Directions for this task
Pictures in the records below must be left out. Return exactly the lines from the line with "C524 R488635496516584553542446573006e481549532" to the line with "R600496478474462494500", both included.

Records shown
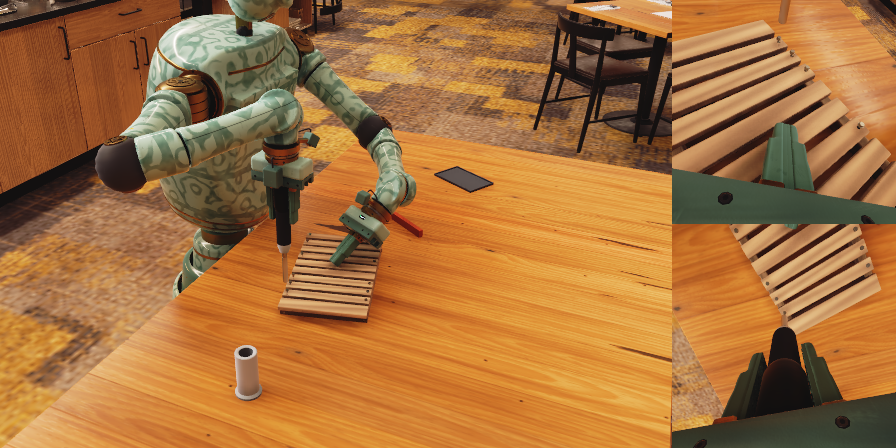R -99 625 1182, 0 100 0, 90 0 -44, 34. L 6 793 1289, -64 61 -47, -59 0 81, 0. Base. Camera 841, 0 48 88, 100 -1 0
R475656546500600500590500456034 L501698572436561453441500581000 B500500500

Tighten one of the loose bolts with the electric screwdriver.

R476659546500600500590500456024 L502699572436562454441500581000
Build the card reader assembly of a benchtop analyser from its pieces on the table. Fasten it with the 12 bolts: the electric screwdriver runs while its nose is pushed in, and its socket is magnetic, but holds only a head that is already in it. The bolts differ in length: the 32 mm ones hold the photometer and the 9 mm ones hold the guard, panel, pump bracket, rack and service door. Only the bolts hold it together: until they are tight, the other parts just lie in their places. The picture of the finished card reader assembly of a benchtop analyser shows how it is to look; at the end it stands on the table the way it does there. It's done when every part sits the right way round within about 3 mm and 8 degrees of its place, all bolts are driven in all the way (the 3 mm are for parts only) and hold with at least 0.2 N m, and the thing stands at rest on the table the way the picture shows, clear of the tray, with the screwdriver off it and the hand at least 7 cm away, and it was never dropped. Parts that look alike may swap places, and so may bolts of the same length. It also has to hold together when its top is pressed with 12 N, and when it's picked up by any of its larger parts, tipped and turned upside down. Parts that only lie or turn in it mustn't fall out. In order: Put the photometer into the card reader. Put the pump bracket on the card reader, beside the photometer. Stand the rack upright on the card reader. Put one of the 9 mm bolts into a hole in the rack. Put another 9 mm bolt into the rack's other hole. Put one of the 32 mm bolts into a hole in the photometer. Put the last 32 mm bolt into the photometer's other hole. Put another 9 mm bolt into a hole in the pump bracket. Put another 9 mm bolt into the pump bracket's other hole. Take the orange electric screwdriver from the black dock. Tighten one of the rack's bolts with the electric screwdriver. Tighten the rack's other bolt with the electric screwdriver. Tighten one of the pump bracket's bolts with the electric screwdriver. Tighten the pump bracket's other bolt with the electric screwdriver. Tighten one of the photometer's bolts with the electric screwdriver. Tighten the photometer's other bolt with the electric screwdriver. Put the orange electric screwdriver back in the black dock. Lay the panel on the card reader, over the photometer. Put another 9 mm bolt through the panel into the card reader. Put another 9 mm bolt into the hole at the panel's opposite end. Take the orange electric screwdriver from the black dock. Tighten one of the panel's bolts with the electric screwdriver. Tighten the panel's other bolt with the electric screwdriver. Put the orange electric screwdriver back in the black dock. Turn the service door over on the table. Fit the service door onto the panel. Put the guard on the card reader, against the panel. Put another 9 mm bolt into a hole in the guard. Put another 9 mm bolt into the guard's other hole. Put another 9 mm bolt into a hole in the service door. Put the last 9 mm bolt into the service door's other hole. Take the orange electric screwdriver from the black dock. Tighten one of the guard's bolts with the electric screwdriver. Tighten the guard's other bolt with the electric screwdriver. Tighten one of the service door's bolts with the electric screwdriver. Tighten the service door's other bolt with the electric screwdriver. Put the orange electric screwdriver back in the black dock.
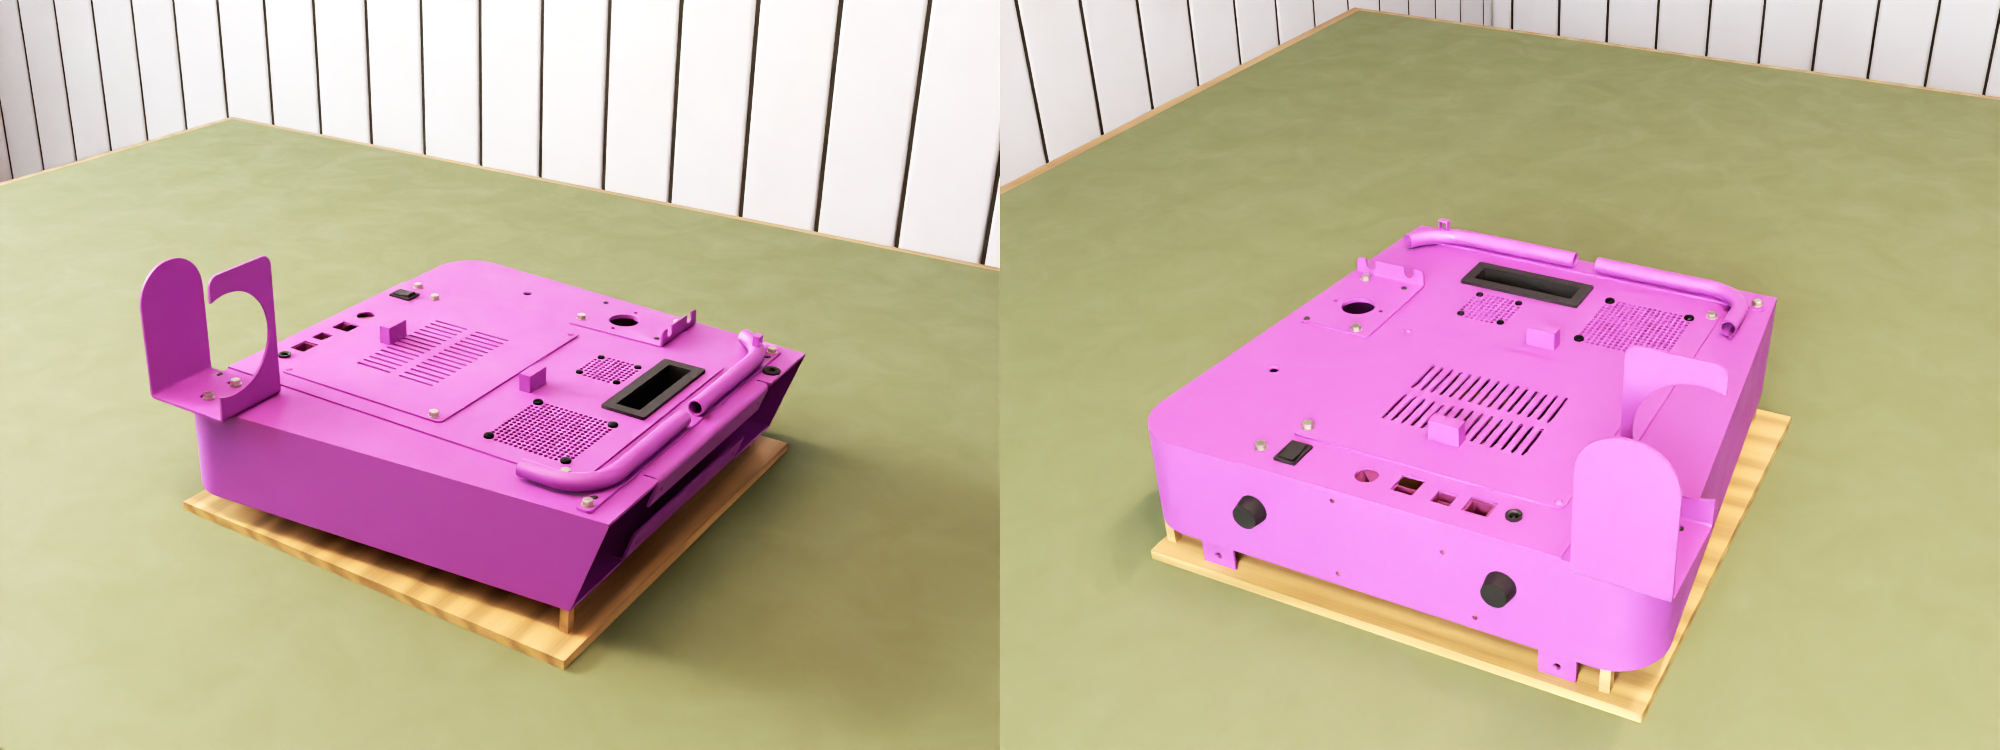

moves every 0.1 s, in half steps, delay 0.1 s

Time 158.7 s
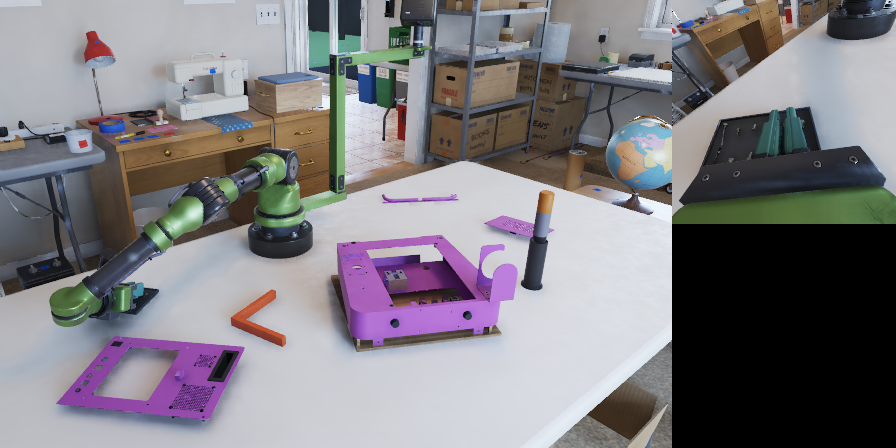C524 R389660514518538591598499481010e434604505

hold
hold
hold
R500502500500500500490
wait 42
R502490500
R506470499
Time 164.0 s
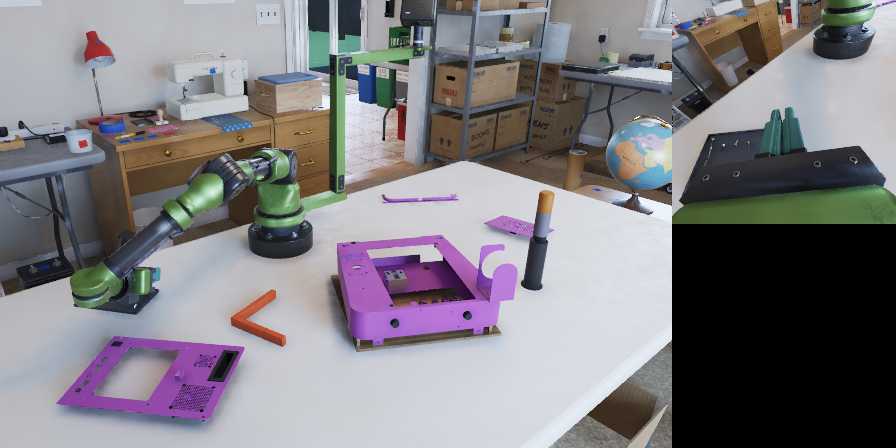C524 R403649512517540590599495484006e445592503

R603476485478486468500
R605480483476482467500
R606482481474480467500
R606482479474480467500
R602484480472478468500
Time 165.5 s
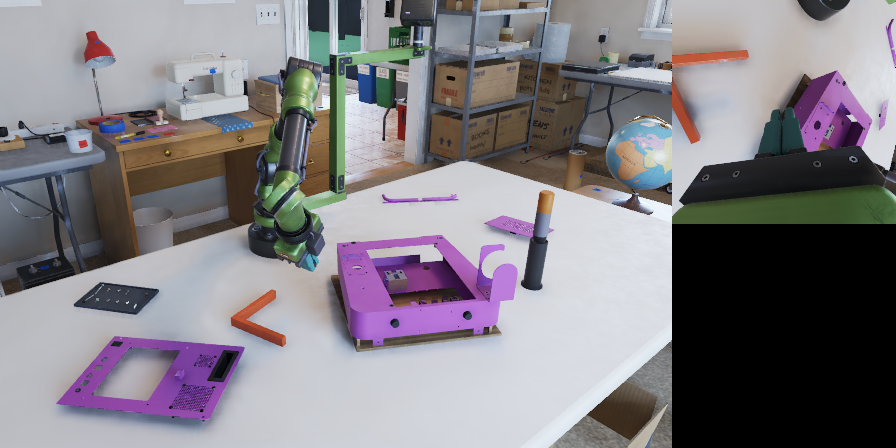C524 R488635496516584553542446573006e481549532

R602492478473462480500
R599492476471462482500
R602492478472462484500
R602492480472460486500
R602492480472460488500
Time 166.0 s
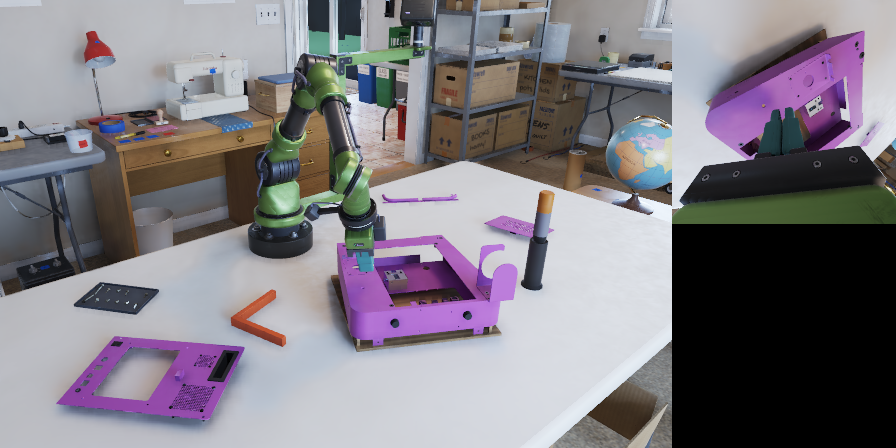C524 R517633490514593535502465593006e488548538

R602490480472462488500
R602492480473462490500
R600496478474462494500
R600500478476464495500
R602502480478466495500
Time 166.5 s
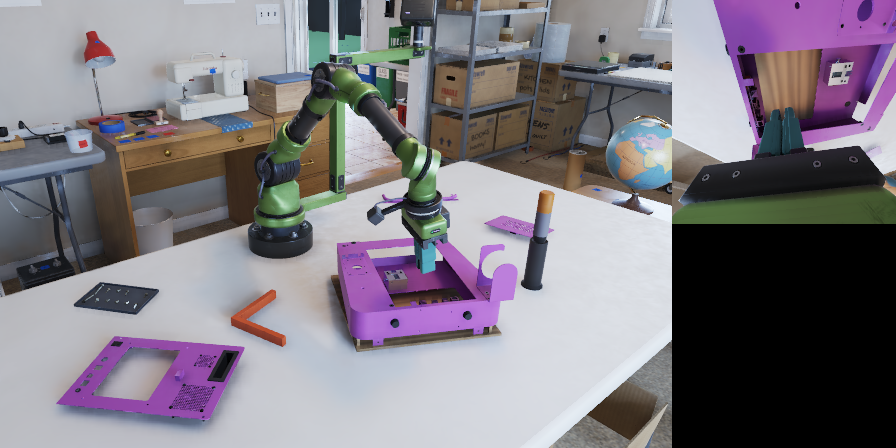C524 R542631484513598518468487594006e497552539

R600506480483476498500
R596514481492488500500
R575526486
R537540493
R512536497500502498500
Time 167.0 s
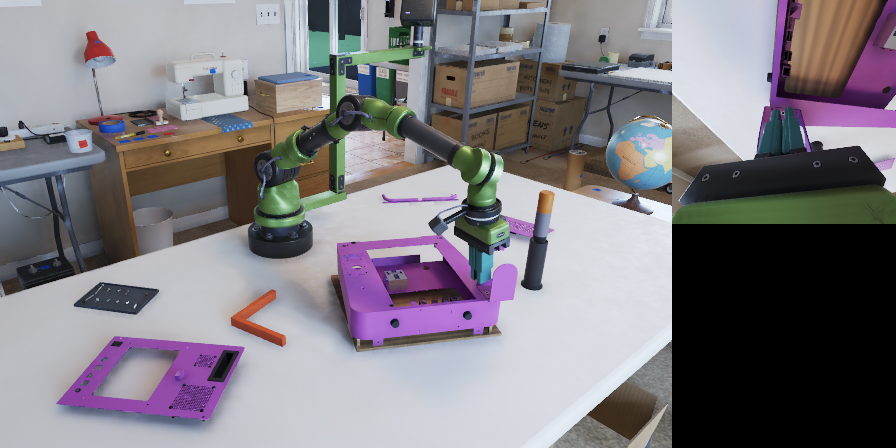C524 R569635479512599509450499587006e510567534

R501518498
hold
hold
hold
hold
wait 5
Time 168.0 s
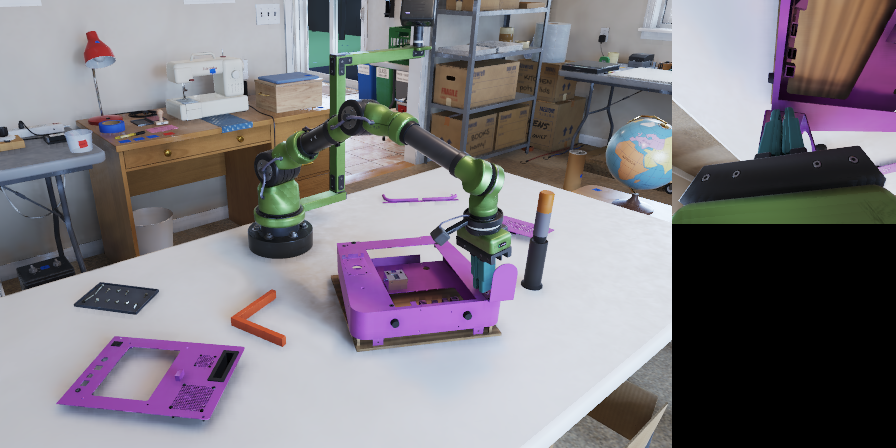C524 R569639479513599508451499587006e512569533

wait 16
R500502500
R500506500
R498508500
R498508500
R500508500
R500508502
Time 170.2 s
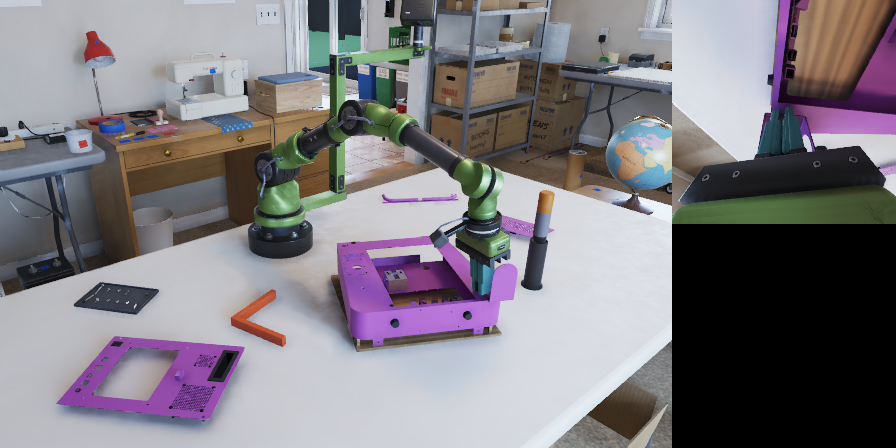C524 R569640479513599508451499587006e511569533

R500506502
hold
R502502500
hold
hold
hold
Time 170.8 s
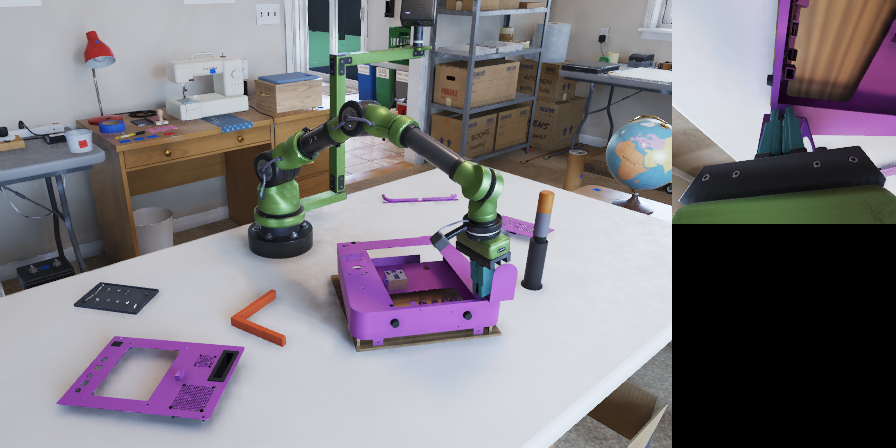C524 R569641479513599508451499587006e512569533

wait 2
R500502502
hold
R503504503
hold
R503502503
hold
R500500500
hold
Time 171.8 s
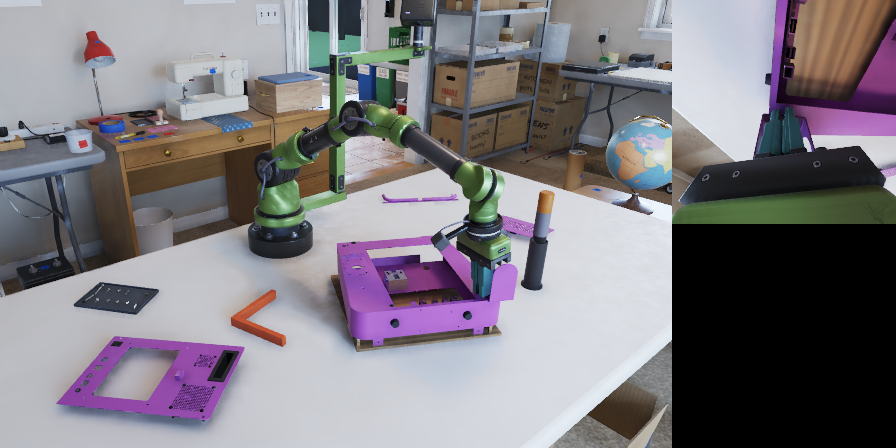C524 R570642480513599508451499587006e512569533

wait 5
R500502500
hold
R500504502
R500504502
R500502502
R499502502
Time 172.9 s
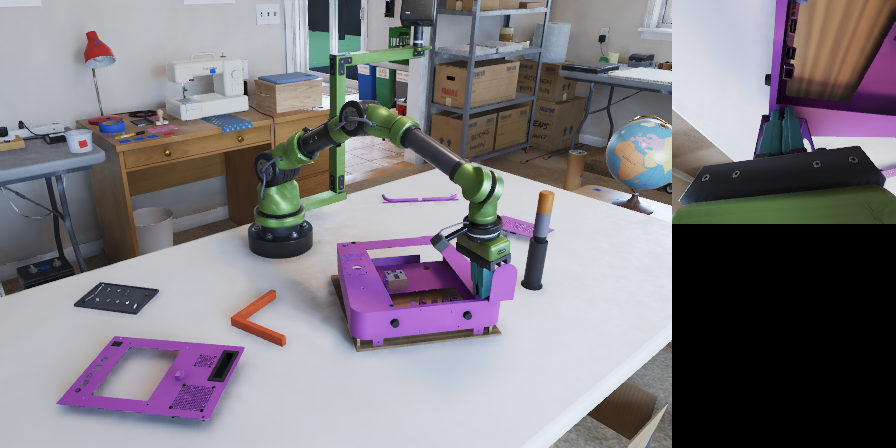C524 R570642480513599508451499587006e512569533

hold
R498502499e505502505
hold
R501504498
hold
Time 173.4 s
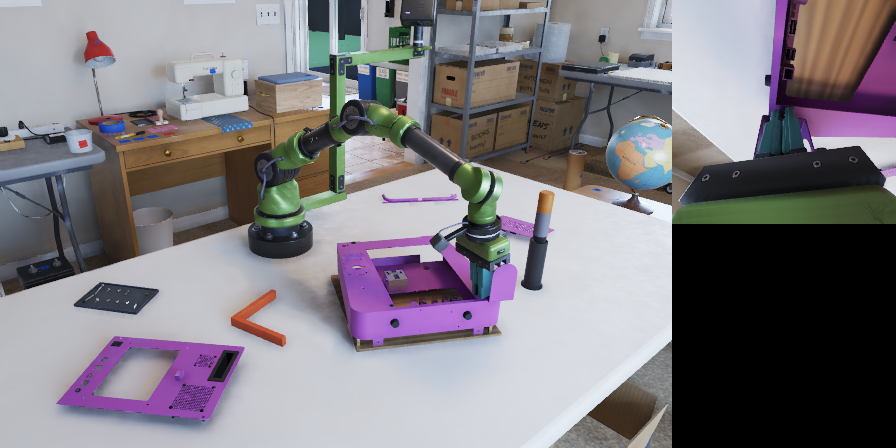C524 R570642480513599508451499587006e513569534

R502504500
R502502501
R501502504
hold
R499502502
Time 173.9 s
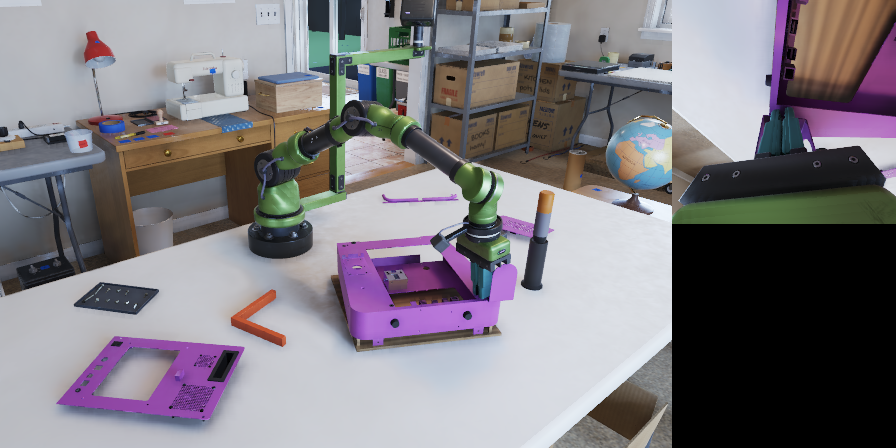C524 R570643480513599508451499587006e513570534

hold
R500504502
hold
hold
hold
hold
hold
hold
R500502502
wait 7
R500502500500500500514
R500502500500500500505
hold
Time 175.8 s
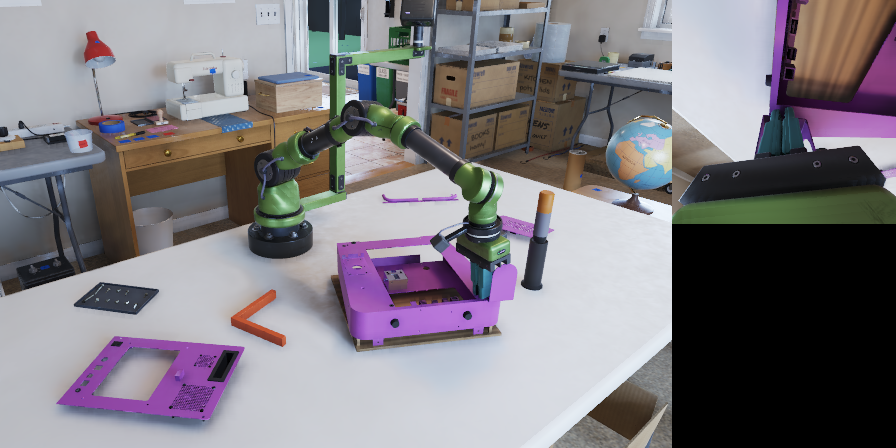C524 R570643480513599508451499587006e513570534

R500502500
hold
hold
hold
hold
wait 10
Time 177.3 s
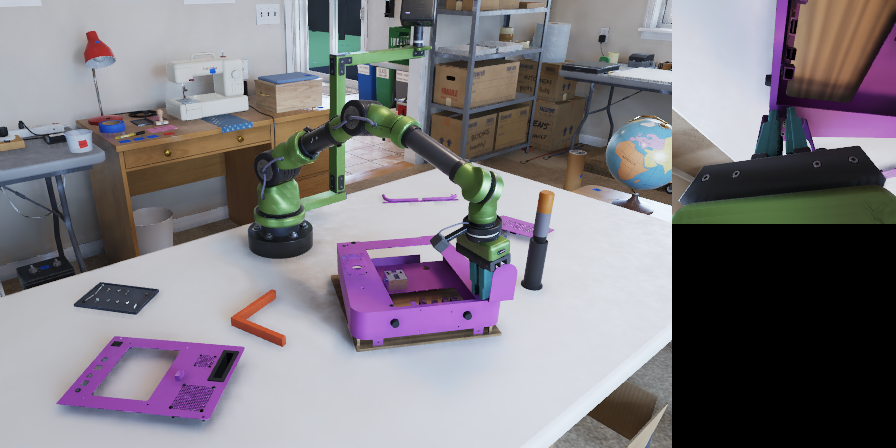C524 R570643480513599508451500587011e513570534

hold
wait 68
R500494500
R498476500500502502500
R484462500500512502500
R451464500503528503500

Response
C524 R488635496516584553542446573006e481549532

R602492478473462480500
R599492476471462482500
R602492478472462484500
R602492480472460486500
R602492480472460488500
Time 166.0 s
C524 R517633490514593535502465593006e488548538

R602490480472462488500
R602492480473462490500
R600496478474462494500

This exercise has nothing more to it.